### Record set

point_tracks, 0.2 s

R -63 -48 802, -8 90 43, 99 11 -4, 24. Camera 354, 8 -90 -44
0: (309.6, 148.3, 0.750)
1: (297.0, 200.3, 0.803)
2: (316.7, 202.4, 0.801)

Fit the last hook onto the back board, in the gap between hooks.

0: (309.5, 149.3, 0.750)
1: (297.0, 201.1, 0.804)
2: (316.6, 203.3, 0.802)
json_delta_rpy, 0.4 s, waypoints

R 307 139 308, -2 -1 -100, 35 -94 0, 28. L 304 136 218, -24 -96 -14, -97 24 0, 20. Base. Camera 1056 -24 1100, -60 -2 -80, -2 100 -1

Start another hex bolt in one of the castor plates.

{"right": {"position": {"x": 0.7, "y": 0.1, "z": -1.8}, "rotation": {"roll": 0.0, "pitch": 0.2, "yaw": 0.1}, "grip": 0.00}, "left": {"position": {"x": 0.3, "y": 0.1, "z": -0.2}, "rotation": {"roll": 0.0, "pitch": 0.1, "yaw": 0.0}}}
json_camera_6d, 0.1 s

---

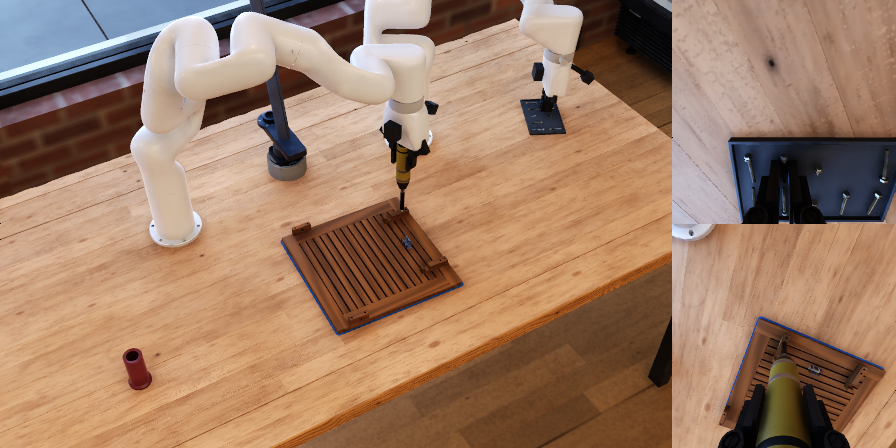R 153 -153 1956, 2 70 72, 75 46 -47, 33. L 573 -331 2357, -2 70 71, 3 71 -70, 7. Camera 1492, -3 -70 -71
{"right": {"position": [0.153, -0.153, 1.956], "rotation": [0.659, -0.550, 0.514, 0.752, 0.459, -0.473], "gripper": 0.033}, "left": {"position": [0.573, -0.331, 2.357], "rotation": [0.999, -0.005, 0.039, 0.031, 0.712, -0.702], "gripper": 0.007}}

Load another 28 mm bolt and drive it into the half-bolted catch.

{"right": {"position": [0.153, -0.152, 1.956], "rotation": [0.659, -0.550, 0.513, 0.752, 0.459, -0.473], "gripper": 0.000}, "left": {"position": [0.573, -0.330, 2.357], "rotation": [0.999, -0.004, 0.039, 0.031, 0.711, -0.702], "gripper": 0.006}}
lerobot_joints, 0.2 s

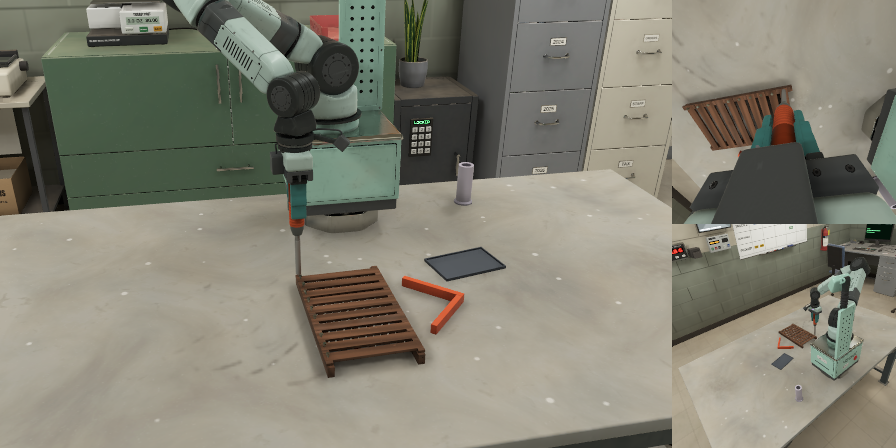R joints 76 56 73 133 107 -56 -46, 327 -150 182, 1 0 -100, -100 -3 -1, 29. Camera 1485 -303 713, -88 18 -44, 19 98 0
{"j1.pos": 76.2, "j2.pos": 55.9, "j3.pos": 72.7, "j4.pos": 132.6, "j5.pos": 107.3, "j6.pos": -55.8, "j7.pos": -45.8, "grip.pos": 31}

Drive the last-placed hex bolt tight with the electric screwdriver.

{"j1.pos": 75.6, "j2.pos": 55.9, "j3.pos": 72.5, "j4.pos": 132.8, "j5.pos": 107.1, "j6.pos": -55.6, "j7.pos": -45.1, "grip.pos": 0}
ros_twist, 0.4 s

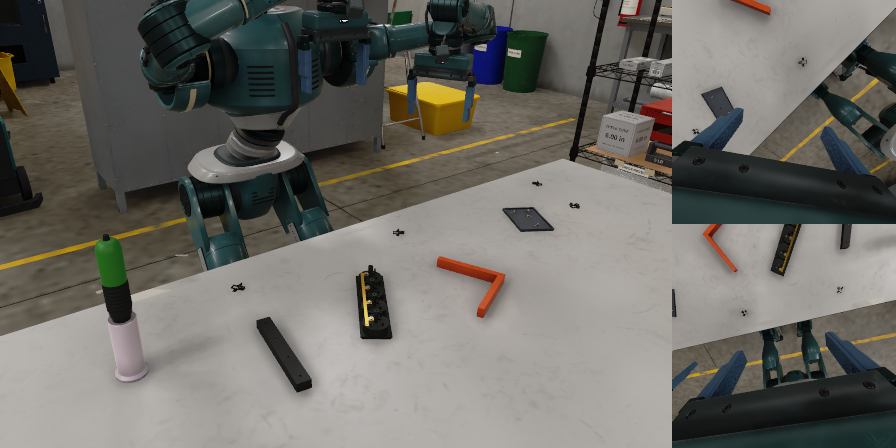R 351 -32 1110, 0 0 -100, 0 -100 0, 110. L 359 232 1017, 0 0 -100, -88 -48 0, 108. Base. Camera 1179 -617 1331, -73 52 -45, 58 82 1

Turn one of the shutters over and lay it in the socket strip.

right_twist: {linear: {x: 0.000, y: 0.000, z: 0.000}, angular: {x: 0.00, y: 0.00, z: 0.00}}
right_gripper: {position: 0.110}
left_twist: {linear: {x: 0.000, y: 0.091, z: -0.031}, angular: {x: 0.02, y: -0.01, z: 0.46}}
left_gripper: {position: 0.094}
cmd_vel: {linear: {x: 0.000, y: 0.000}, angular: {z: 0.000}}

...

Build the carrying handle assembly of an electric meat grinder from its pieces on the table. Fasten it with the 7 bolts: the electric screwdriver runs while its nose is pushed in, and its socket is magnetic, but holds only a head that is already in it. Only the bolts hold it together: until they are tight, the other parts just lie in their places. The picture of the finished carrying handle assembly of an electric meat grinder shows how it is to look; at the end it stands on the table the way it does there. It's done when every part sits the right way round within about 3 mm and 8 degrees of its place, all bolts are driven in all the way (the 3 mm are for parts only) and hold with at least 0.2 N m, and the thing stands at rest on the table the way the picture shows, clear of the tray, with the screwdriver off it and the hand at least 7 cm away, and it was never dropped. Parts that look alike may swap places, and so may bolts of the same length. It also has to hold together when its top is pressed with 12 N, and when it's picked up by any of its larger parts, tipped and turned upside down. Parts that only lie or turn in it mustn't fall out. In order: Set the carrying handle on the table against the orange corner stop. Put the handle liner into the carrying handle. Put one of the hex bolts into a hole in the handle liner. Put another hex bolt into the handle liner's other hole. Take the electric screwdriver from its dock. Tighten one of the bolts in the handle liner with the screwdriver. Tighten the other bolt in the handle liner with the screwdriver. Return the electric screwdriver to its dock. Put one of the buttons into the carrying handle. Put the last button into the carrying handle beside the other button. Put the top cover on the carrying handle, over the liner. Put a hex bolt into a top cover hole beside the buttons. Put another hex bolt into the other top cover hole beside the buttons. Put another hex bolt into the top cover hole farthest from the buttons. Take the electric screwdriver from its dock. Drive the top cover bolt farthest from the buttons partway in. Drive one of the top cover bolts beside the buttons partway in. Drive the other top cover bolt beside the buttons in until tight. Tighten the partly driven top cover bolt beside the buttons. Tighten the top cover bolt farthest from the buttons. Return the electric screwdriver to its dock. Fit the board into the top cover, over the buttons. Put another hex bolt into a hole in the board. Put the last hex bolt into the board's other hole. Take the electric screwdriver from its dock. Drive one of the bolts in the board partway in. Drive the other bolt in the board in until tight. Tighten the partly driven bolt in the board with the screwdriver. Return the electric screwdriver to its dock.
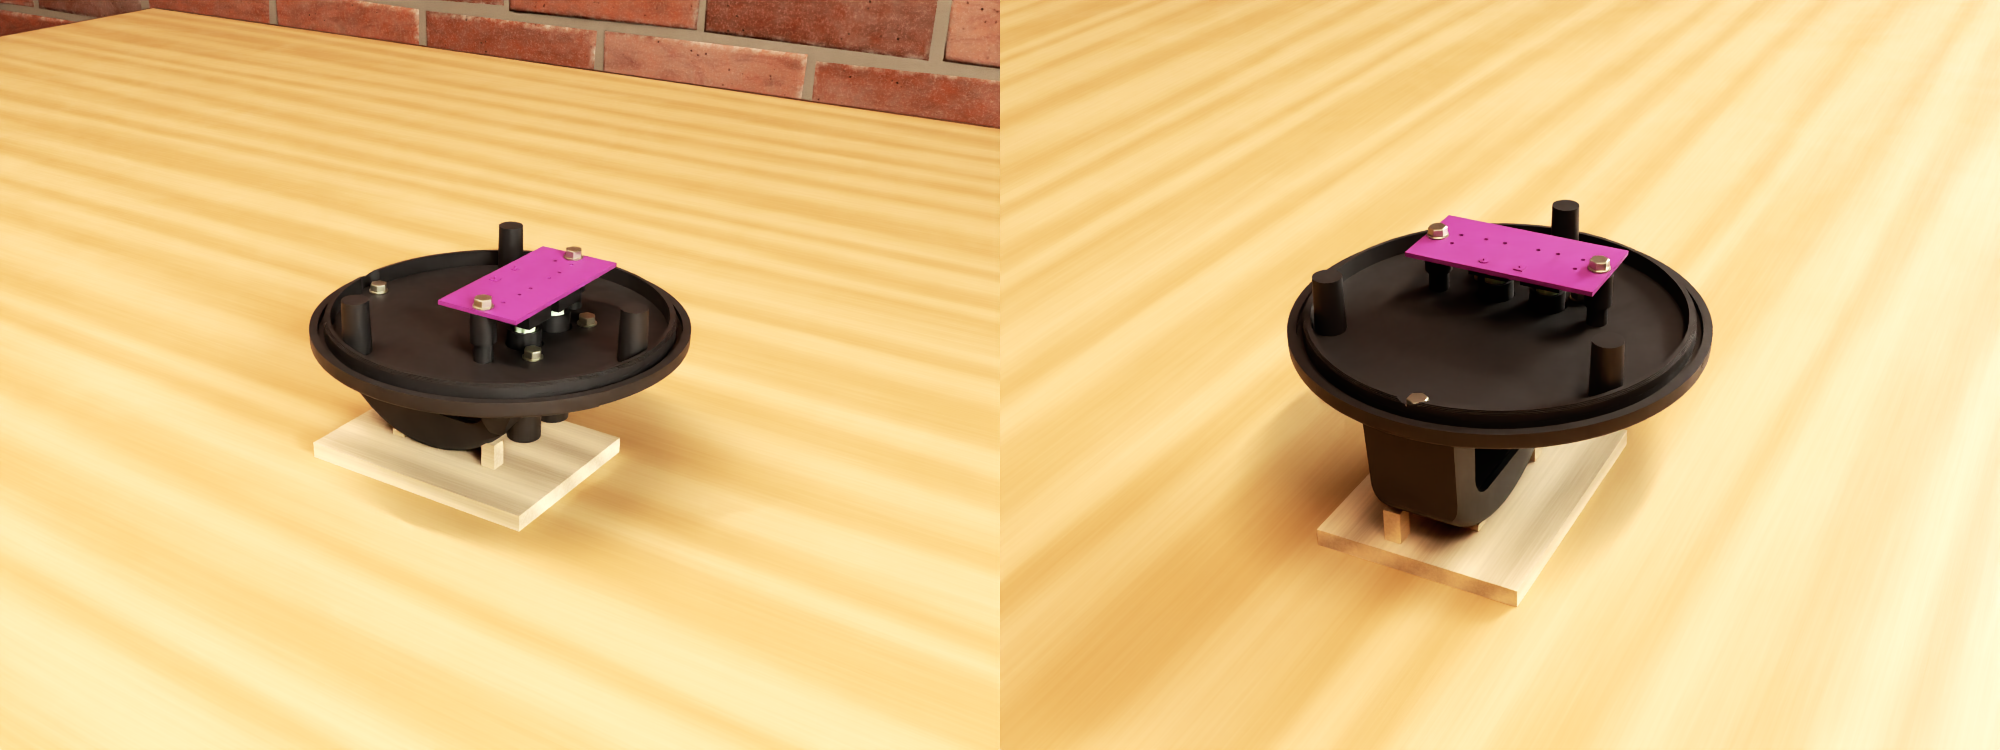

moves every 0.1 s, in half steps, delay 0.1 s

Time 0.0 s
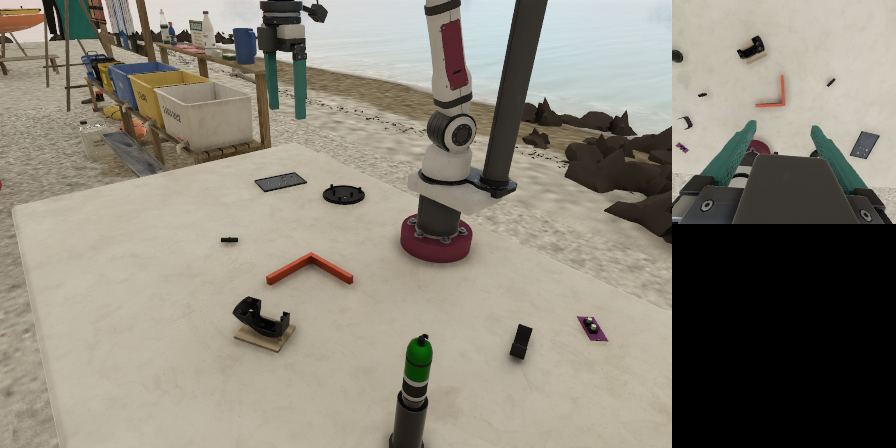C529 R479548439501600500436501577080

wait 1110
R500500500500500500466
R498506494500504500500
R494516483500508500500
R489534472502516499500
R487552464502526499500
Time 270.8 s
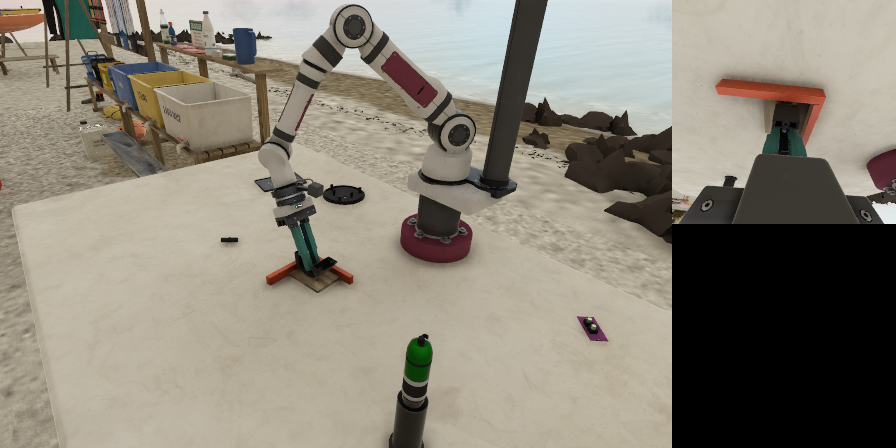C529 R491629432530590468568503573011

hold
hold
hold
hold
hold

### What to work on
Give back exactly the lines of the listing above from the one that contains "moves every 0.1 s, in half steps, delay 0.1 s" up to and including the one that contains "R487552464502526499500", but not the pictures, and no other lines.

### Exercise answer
moves every 0.1 s, in half steps, delay 0.1 s

Time 0.0 s
C529 R479548439501600500436501577080

wait 1110
R500500500500500500466
R498506494500504500500
R494516483500508500500
R489534472502516499500
R487552464502526499500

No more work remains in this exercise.